Bir Ev Kadınıyla 7 Saat

evinizi daha güzel olacak diye tamir mi ettireceksiniz? yeni mobilyalar mı yaptıracaksınız? yaptırmayın anasını satayım. biz iki haftadan beri her gece evi temizliyoruz.

hayır her gece evi temizlemeyi geçtim ben, her sabahın köründe, evden çıkmak koyuyor en çok. çünkü işim gücüm yok. ben de aptal aptal geziniyorum. ama bu işe en çok akrabalarım sevindiler. o kadar çok ziyaret ettim ki onları. özellikle yaşlılar çok mutlu şu anda.

geçen gün anneannemdeydim mesela. sabahtan başlayıp müge anlı'yı izledik. şunu fark ettim ki; müge anlı, türkiye'nin sherlock homles'uymuş. biz nasıl fark etmedik?! küçümsedik durduk kadını. yok katili bulmalar yok sorgulamalar...

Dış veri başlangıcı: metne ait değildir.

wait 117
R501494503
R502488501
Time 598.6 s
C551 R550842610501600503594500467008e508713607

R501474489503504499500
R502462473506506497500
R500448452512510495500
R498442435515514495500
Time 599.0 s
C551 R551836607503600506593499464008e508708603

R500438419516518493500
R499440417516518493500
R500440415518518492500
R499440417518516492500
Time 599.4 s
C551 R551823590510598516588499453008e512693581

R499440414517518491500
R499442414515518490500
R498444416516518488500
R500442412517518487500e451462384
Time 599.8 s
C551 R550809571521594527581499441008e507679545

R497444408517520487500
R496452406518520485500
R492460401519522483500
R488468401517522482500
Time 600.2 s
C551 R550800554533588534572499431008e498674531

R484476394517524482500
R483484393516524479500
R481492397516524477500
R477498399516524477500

sonra adını bilmediğim bir kadının programı başladı. kısa saçlı bol makyajlı bir kadın. hasta bir çocuğu çıkarıp, üzerine acıklı müzik eşliğinde acıklı bir şiir okuyup anneannemi bile ağlattı. yok yahu bile dediğime bakmayın, insaflı kadındır vesselam.

sonra da açtık saba tümer'i. bütün günümüzün acıklı anlarını, saba tümer'in kahkahalarıyla bastırdık. gah gah gah gah gah!!!! diye gülerek, en azından  bir iki saatimi kurtardı. o da bir şey.

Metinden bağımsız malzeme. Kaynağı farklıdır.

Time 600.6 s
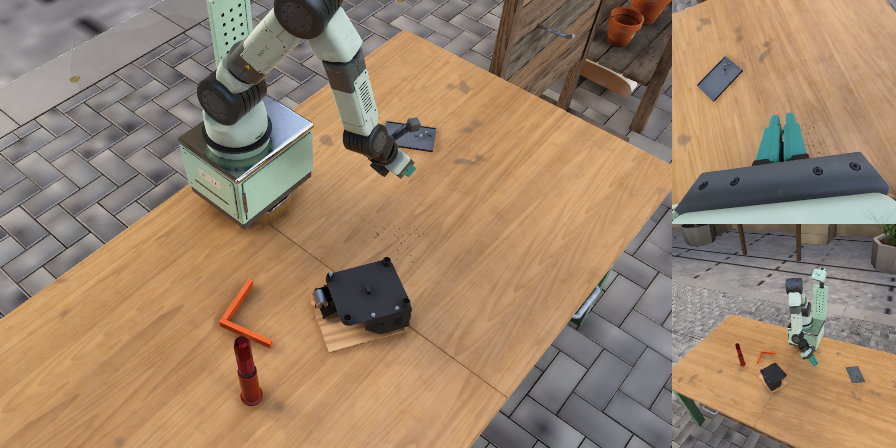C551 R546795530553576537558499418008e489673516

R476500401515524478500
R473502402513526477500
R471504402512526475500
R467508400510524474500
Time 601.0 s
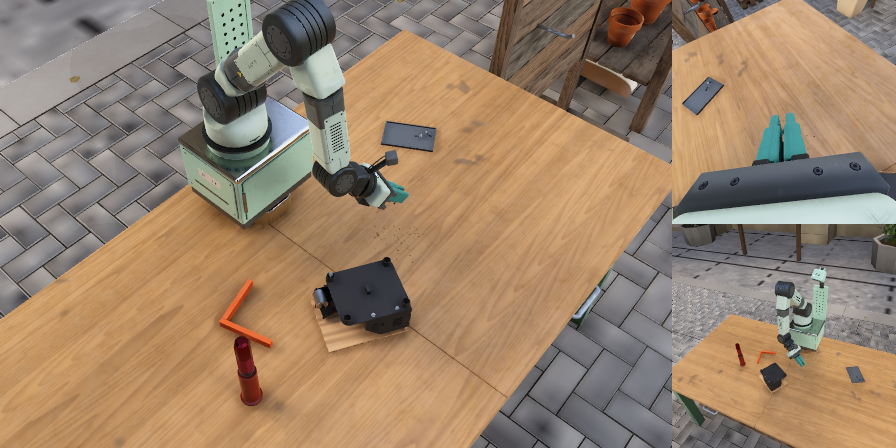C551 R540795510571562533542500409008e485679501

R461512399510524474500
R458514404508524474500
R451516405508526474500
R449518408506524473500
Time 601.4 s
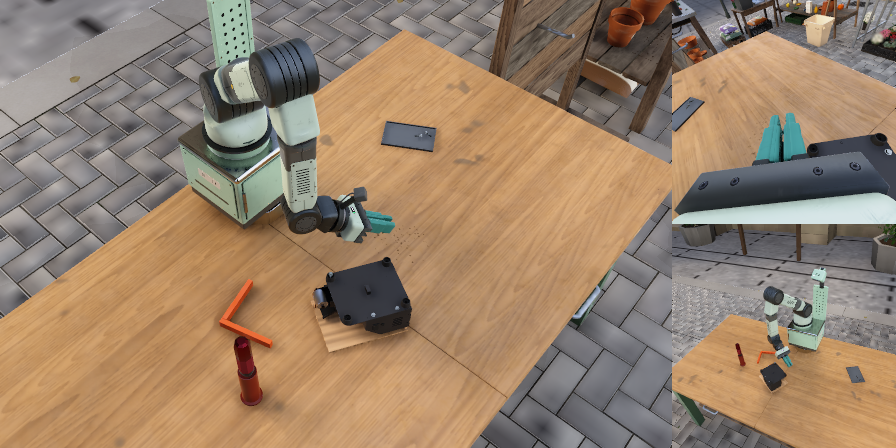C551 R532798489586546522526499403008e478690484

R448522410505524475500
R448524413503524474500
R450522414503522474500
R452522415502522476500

hah! asıl gelelim evlilik programına! en güzeli! siz hiç flash tv deki evlilik programını açıp dinlediniz mi? dinlemeyin! yapmayın öyle bir hatayı! gelin desen gelin değil damat desen damat değil. sanki gelini otoban kenarında bulmuşlar, öylesine çıkarmışlar. damadı da çiftlikten toplamışlar. yahu geline sadece gelinlik giydirilmez. kadına bir makyaj yapın saçını başını yapın, adama da bi damat tıraşı yaptırın bari. yok! at hırsızı gibi çıkarmışlar adamı oraya! anacım bu kadar mı özen gösterilmez!

neyse, daha bir sürü evlilik programı, "ben altı tane bilezik, kaloriferli ev, arabası olan adam isterim." muhabbetinden sonra, haberler de başladı. evet... böylece bir sabah kuşağı programın da sonuna gelmiş olduk ve ben, beyni sikilmiş bir vaziyette evi temizlemek üzere geri döndüm.

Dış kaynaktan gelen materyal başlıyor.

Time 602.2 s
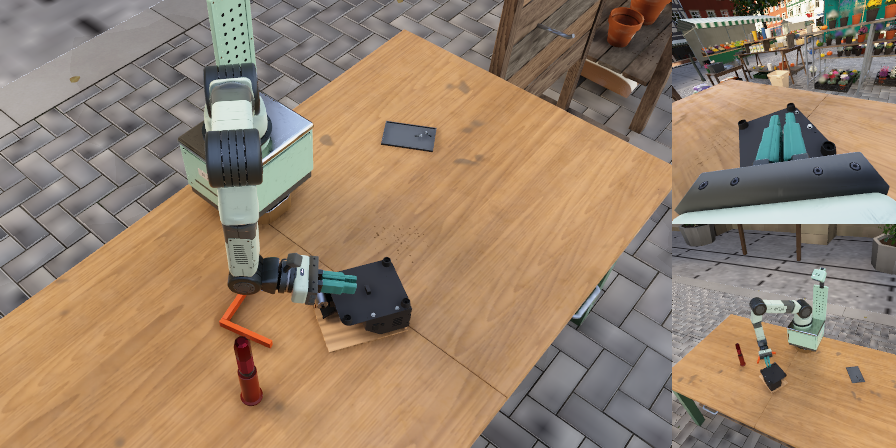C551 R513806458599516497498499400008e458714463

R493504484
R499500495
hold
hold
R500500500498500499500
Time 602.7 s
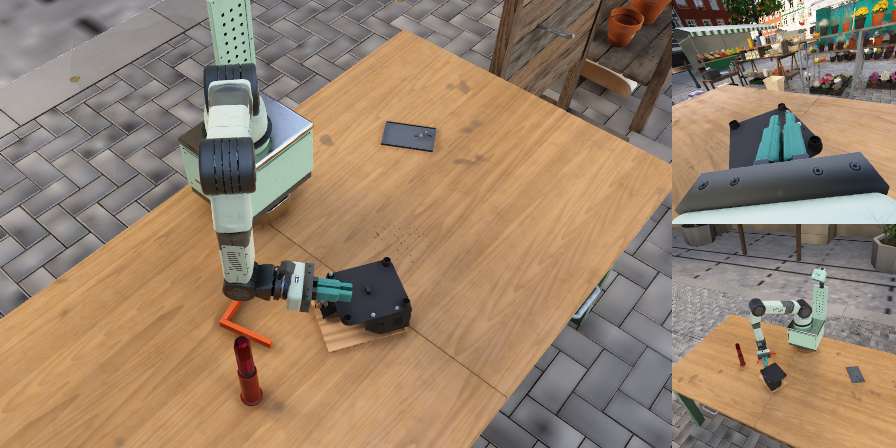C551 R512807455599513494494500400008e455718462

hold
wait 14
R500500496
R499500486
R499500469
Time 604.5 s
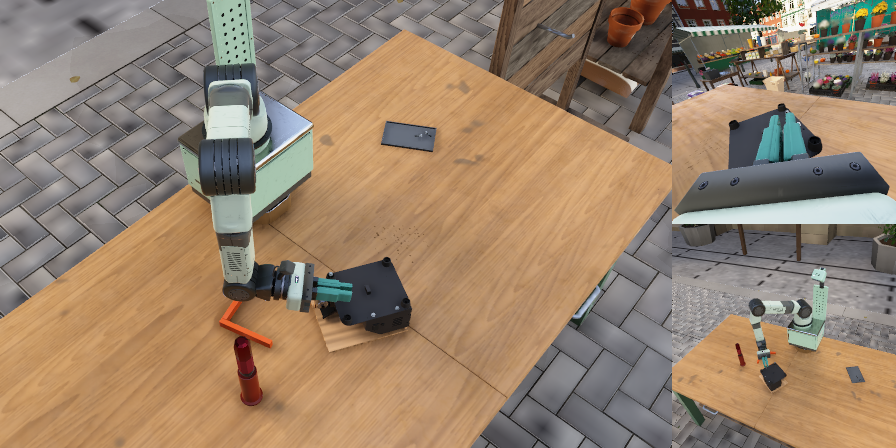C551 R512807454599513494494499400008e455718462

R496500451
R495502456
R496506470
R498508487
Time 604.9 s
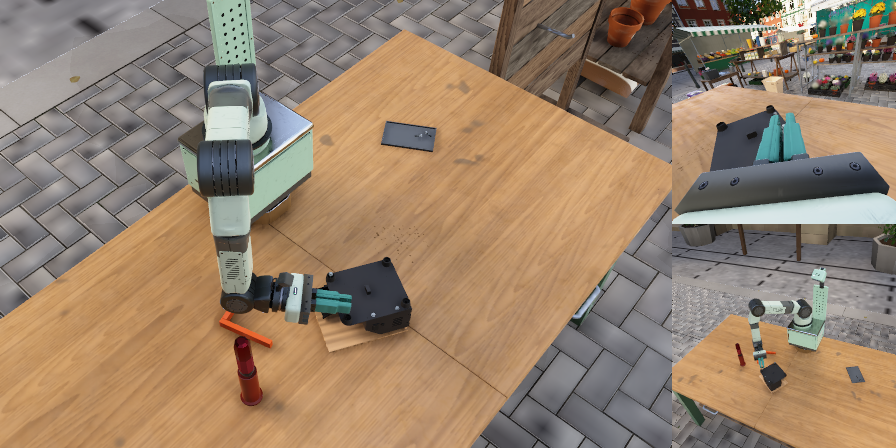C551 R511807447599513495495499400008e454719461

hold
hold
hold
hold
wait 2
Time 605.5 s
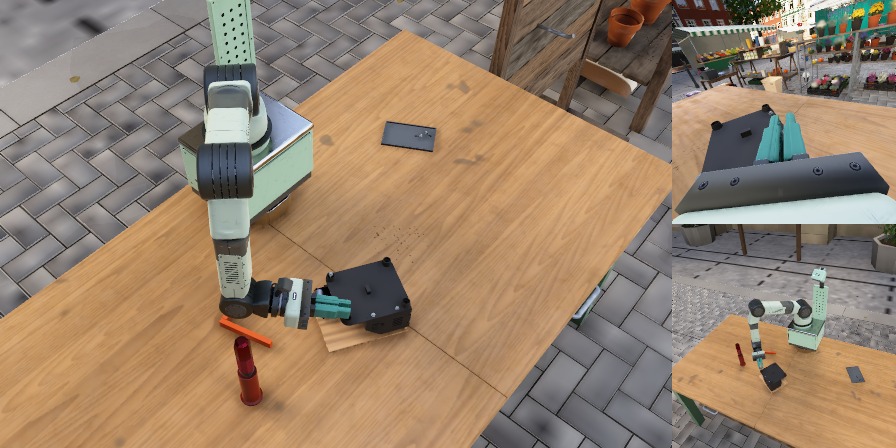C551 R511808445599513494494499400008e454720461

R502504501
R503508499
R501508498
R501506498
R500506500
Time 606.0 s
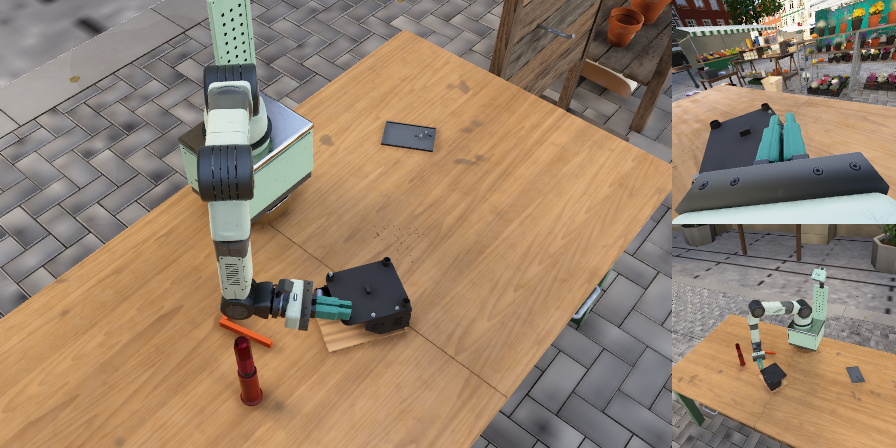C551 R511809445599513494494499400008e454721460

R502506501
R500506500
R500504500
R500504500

ben neden 3-4 aydır televizyon izlemediğimi hatırladım en azından ey sevgili okurlar! televizyon izlemeyin, aptal kutusu cidden. bir kere bakmaya başladın mı, bir daha gözlerini ayıramıyorsun!

bu yazımda üç önerme yaptım. ama siz nasılsa beni dinlemeyeceksiniz. dinlemeyin de zaten. koyver gitsin!